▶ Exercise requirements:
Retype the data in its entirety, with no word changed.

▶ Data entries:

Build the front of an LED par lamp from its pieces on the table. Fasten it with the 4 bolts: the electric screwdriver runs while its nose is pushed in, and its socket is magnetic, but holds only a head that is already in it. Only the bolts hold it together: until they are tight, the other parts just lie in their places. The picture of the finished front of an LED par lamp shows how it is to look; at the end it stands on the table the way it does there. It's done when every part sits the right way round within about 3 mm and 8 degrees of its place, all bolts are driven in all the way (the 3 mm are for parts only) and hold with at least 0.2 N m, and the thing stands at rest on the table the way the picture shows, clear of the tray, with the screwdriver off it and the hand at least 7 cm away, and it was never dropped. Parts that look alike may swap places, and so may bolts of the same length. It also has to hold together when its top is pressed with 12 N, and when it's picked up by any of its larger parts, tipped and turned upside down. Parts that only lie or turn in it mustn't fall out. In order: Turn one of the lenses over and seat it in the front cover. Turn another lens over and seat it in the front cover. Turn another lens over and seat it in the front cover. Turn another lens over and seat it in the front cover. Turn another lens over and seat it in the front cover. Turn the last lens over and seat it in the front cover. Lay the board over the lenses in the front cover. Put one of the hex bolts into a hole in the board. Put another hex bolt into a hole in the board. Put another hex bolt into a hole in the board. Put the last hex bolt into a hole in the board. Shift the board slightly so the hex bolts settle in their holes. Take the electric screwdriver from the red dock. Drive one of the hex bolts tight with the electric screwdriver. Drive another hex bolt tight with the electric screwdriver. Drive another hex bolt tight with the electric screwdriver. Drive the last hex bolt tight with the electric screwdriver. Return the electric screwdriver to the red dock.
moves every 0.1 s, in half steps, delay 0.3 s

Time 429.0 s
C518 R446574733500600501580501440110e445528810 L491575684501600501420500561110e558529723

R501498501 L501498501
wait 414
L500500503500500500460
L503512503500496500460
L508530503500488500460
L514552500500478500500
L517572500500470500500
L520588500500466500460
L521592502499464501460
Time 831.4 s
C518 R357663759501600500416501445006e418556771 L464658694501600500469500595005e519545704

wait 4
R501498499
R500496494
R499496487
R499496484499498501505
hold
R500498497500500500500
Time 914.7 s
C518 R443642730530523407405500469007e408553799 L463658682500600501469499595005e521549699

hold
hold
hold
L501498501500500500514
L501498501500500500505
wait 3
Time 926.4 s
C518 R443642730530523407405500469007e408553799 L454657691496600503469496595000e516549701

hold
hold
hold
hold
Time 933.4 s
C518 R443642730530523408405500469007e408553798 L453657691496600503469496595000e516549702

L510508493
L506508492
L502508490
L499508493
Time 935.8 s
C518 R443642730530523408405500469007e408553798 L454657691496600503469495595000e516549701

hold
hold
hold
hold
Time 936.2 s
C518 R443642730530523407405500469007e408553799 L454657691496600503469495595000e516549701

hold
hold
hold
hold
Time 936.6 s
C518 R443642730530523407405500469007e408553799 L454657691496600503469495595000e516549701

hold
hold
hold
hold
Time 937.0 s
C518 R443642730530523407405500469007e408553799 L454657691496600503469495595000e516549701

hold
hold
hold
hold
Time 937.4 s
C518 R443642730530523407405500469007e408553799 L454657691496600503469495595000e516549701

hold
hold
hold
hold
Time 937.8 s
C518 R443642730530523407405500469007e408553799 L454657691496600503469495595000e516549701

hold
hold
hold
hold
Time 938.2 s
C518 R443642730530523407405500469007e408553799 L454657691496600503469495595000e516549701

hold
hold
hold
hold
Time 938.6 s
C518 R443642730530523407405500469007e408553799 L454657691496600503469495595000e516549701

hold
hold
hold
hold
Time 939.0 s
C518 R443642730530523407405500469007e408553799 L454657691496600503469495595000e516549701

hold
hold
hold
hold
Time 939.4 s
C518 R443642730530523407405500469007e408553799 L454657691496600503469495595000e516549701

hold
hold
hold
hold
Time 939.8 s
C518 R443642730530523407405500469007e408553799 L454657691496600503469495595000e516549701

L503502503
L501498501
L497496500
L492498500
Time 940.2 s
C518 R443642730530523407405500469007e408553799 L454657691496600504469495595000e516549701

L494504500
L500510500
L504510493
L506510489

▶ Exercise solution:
Build the front of an LED par lamp from its pieces on the table. Fasten it with the 4 bolts: the electric screwdriver runs while its nose is pushed in, and its socket is magnetic, but holds only a head that is already in it. Only the bolts hold it together: until they are tight, the other parts just lie in their places. The picture of the finished front of an LED par lamp shows how it is to look; at the end it stands on the table the way it does there. It's done when every part sits the right way round within about 3 mm and 8 degrees of its place, all bolts are driven in all the way (the 3 mm are for parts only) and hold with at least 0.2 N m, and the thing stands at rest on the table the way the picture shows, clear of the tray, with the screwdriver off it and the hand at least 7 cm away, and it was never dropped. Parts that look alike may swap places, and so may bolts of the same length. It also has to hold together when its top is pressed with 12 N, and when it's picked up by any of its larger parts, tipped and turned upside down. Parts that only lie or turn in it mustn't fall out. In order: Turn one of the lenses over and seat it in the front cover. Turn another lens over and seat it in the front cover. Turn another lens over and seat it in the front cover. Turn another lens over and seat it in the front cover. Turn another lens over and seat it in the front cover. Turn the last lens over and seat it in the front cover. Lay the board over the lenses in the front cover. Put one of the hex bolts into a hole in the board. Put another hex bolt into a hole in the board. Put another hex bolt into a hole in the board. Put the last hex bolt into a hole in the board. Shift the board slightly so the hex bolts settle in their holes. Take the electric screwdriver from the red dock. Drive one of the hex bolts tight with the electric screwdriver. Drive another hex bolt tight with the electric screwdriver. Drive another hex bolt tight with the electric screwdriver. Drive the last hex bolt tight with the electric screwdriver. Return the electric screwdriver to the red dock.
moves every 0.1 s, in half steps, delay 0.3 s

Time 429.0 s
C518 R446574733500600501580501440110e445528810 L491575684501600501420500561110e558529723

R501498501 L501498501
wait 414
L500500503500500500460
L503512503500496500460
L508530503500488500460
L514552500500478500500
L517572500500470500500
L520588500500466500460
L521592502499464501460
Time 831.4 s
C518 R357663759501600500416501445006e418556771 L464658694501600500469500595005e519545704

wait 4
R501498499
R500496494
R499496487
R499496484499498501505
hold
R500498497500500500500
Time 914.7 s
C518 R443642730530523407405500469007e408553799 L463658682500600501469499595005e521549699

hold
hold
hold
L501498501500500500514
L501498501500500500505
wait 3
Time 926.4 s
C518 R443642730530523407405500469007e408553799 L454657691496600503469496595000e516549701

hold
hold
hold
hold
Time 933.4 s
C518 R443642730530523408405500469007e408553798 L453657691496600503469496595000e516549702

L510508493
L506508492
L502508490
L499508493
Time 935.8 s
C518 R443642730530523408405500469007e408553798 L454657691496600503469495595000e516549701

hold
hold
hold
hold
Time 936.2 s
C518 R443642730530523407405500469007e408553799 L454657691496600503469495595000e516549701

hold
hold
hold
hold
Time 936.6 s
C518 R443642730530523407405500469007e408553799 L454657691496600503469495595000e516549701

hold
hold
hold
hold
Time 937.0 s
C518 R443642730530523407405500469007e408553799 L454657691496600503469495595000e516549701

hold
hold
hold
hold
Time 937.4 s
C518 R443642730530523407405500469007e408553799 L454657691496600503469495595000e516549701

hold
hold
hold
hold
Time 937.8 s
C518 R443642730530523407405500469007e408553799 L454657691496600503469495595000e516549701

hold
hold
hold
hold
Time 938.2 s
C518 R443642730530523407405500469007e408553799 L454657691496600503469495595000e516549701

hold
hold
hold
hold
Time 938.6 s
C518 R443642730530523407405500469007e408553799 L454657691496600503469495595000e516549701

hold
hold
hold
hold
Time 939.0 s
C518 R443642730530523407405500469007e408553799 L454657691496600503469495595000e516549701

hold
hold
hold
hold
Time 939.4 s
C518 R443642730530523407405500469007e408553799 L454657691496600503469495595000e516549701

hold
hold
hold
hold
Time 939.8 s
C518 R443642730530523407405500469007e408553799 L454657691496600503469495595000e516549701

L503502503
L501498501
L497496500
L492498500
Time 940.2 s
C518 R443642730530523407405500469007e408553799 L454657691496600504469495595000e516549701

L494504500
L500510500
L504510493
L506510489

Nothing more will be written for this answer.